Here is one of my interview question. Given an array of N elements and where an element appears exactly N/2 times and the rest N/2 elements are unique. How would you find the element with a better run time?
记住的元素是不能排序,你可以假设N是偶数。例如,
Remember the elements are not sorted and you can assume N is even. For example,
input array [] = { 10, 2, 3, 10, 1, 4, 10, 5, 10, 10 }
因此,这里10出现准确传达5倍,它是N / 2。
So here 10 appears extactly 5 times which is N/2.

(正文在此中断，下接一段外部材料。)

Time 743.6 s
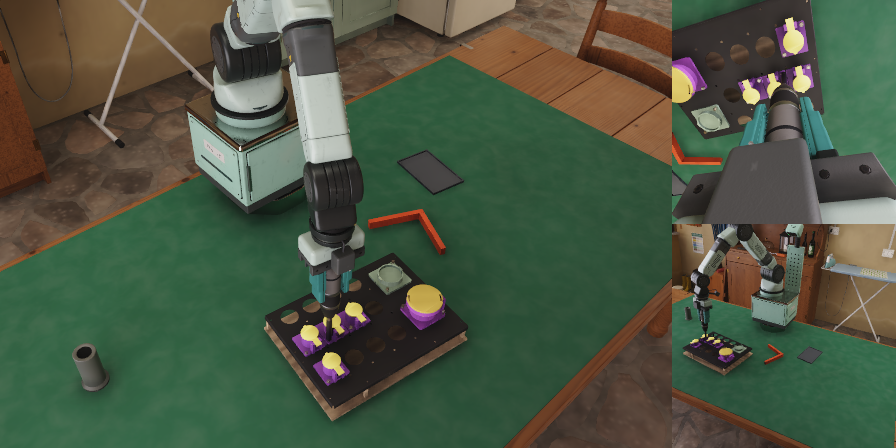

我知道有O(n)的运行时间的解决方案。不过还是期待知道有O(log n)的一个更好的解决方案。
I know a solution with O(n) run time. But still looking forward to know a better solution with O(log n).
有一个固定的时间的解决方案,如果你愿意接受错误的概率很小。从数组中随机采样两个值,如果它们是相同的,你找到你要找的价值。在每个步骤中,你有没有完成的0.75概率。而且,由于对每一个ε,存在一个n使得(3/4)^ N< EPS,我们可以在最n次采样,如果我们没有找到匹配的一对返回一个错误。
There is a constant time solution if you are ready to accept a small probability of error. Randomly samples two values from the array, if they are the same, you found the value you were looking for. At each step, you have a 0.75 probability of not finishing. And because for every epsilon, there exists one n such that (3/4)^n < eps, we can sample at most n time and return an error if we did not found a matching pair.
此外此话的是,如果我们继续取样,直到找到一对,预期的运行时间是恒定的,但运行时间的最坏的情况是无界
Also remark that, if we keep sampling until we found a pair, the expected running time is constant, but the worst case running time is not bounded.